Due to a misunderstanding in the phone call, Eric (Kevin Connolly) is insulted by Sloan (Emmanuelle Chriqui) over the phone when he accidentally left a message in her phone. As he retrieves his watch from her apartment, they get into another argument, which ends with them having sex. Ari (Jeremy Piven) is informed by Lloyd (Rex Lee) that Melissa (Perrey Reeves) was seen at a restaurant with a man, and Ari takes this personal as he and Melissa disliked the restaurant. Using his contacts, he finds that the man is a waiter aspiring to become an actor. He uses his power to sabotage his auditions for Mad Men.
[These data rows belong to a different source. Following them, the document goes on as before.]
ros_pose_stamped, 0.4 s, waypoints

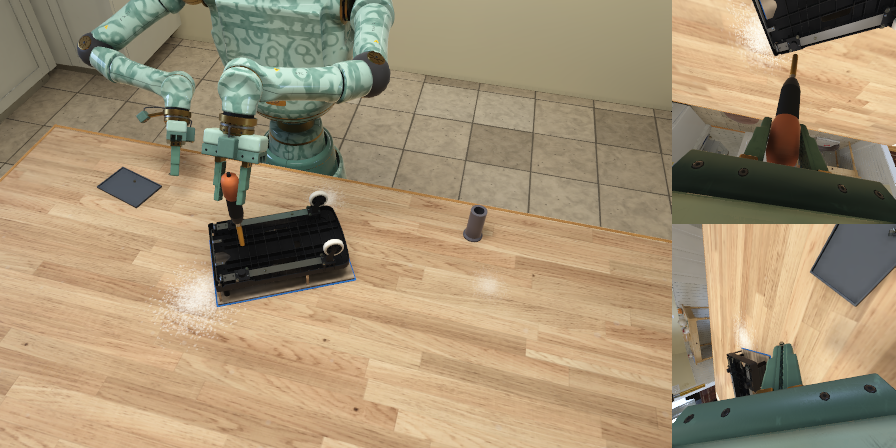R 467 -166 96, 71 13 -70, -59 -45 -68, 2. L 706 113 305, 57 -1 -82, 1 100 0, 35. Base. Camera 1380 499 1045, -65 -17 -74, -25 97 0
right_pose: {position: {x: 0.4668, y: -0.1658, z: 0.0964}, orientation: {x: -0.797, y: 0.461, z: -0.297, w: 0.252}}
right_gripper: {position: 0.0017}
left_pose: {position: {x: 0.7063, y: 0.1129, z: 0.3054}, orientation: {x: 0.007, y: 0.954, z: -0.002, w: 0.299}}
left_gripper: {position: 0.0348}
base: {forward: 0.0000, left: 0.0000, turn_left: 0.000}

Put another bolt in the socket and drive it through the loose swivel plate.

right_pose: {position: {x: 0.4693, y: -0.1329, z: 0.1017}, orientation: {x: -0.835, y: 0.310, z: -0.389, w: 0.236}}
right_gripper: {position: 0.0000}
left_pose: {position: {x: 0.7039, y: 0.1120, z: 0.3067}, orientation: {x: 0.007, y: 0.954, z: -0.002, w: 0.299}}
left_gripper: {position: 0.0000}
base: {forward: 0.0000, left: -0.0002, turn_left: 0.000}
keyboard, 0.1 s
Drama and his co-star Andrew Dice Clay record their lines for Johnny's Bananas, when Clay asks for his help in representation. Drama gets Scott (Scott Caan) involved to help Clay, while Yagoda (William Fichtner) informs them that the show received positive word of mouth from test screenings. Melissa angrily confronts Ari over sabotaging the waiter's career, also revealing that she is actually dating the restaurant's owner, prompting Ari to prohibit his staff from mentioning it ever again. Eric decides to call Sloan to discuss their encounter, but is heartbroken when she reveals she has chosen to move to New York City.

==Production==
===Development===
The episode was written by executive producer Ally Musika, and directed by series creator Doug Ellin. This was Musika's 19th writing credit, and Ellin's sixth directing credit.

==Reception==
===Viewers===
In its original American broadcast, "Out with a Bang" was seen by an estimated 2.14 million household viewers with a 1.2 in the 18–49 demographics. This means that 1.2 percent of all households with televisions watched the episode. This was a 15% decrease in viewership with the previous episode, which was watched by an estimated 2.49 million household viewers with a 1.4 in the 18–49 demographics.

===Critical reviews===
"Out with a Bang" received mixed reviews from critics. Steve Heisler of The A.V. Club gave the episode a "B–" grade and wrote, "Well, I imagine the direction given to the Diceman about tonight's episode was something relatively substantial, but he was probably like, “No way dude, I’m gonna just say ‘fuck’ a lot, because that’s just what the Diceman ordered!” It doesn't help that Clay has all the subtlety of a sleeveless leather jacket at a faux-coolness convention. His scenes were pretty terrible, and a major distraction from what was, knock on Avion, the second halfway decent episode of Entourage in a row. I know. What the fuck is happening to this terrible show I want so desperately to hate?"

Joe Flint of Los Angeles Times wrote, "This episode seemed designed to set up stories in the coming weeks. Ari will struggle with dealing with his wife’s dating and figuring out his next move. Johnny and Dice will risk their new show before it even has a chance to succeed. Eric will try to move on from Sloan, and Vince will need something other than writing a TV movie for his brother to hold his interest, or ours." Hollywood.com wrote, "There really is no ceiling on celebrity cameos and it's pretty obnoxious, but then again it's the boys' last hurrah so we'll just have to roll our eyes and take it."

Ben Lee of Digital Spy wrote, "After everything the pair have gone through over so many seasons, it probably wouldn't feel right if they didn't end up together eventually. And here's hoping Ari and his wife can make up before the end, too." Renata Sellitti of TV Fanatic gave the episode a 2.5 star rating out of 5 and wrote, "One would think with Scott around, Ari on the warpath, E single and Turtle soon-to-be-single, there'd be more debauchery brewing. We're waiting, Entourage, and trying to be patient."